CDI Holders remaining as on the Delisting Date (8 April, 2025) will likely be despatched a personalised request type to permit them to transform their CDIs, if they need, into Shares up till the deadline of the Voluntary Sale Facility.

(b) Promote CDIs on the ASX

CDI Holders might promote their CDIs on the ASX at any time previous to the shut of buying and selling on the Suspension Date (4 April, 2025) by contacting their stockbroker or monetary advisor who can organize the sale.
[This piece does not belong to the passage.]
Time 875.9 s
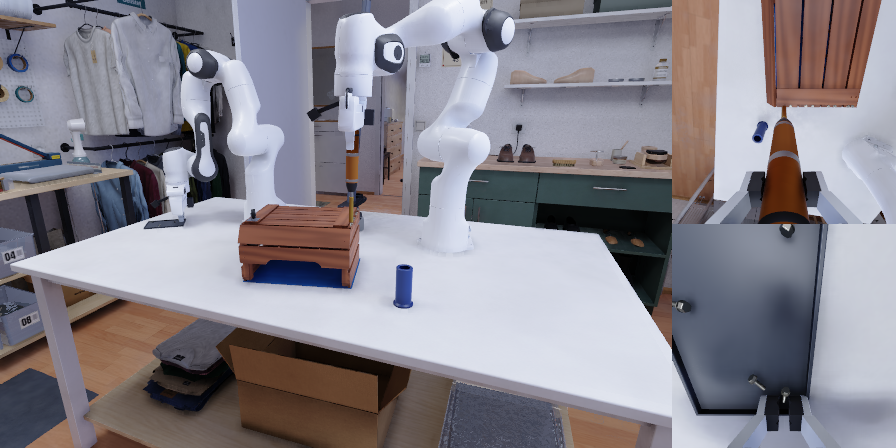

After the Suspension Date, CDI Holders will be unable to promote CDIs on the ASX.

(c) Take part within the Voluntary Sale Facility

Following Delisting, any remaining CDI Holders will likely be despatched an election type to allow them to elect to take part in a voluntary sale facility (“Voluntary Sale Facility”), via which their CDIs will likely be offered, by the dealer appointed by the Firm, within the type of Shares on the Nasdaq or TSX and the sale proceeds remitted to them in Australian {dollars} or New Zealand {dollars}. As well as, CDI Holders who want to obtain their proceeds in different currencies will be capable of enroll in World Wire (a global wire fee service offered by Computershare) to obtain the proceeds of their native forex. The Firm can pay all brokerage and any associated prices, levies or charges related to the sale of Shares on the Nasdaq or TSX in reference to the Voluntary Sale Facility.

(d) Obligatory Sale Course of

The ASX Settlement Working Guidelines grant CHESS Depositary Nominees Pty Restricted an influence of sale over any remaining underlying Shares.
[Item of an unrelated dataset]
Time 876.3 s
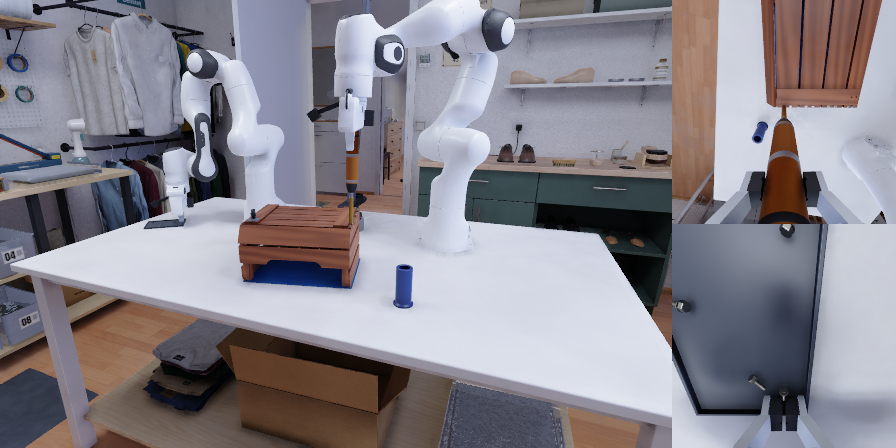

Accordingly, after closure of the Voluntary Sale Facility, the Firm will set up a obligatory sale course of (“Obligatory Sale Course of”) to facilitate CHESS Depositary Nominees Pty Restricted exercising its energy of sale in respect of the underlying Shares held on behalf of any remaining CDI Holders. In different phrases, the Obligatory Sale Course of will function by default in respect of any remaining CDI Holders who haven’t requested to turn into the registered holder of the underlying Shares on the North American share registers.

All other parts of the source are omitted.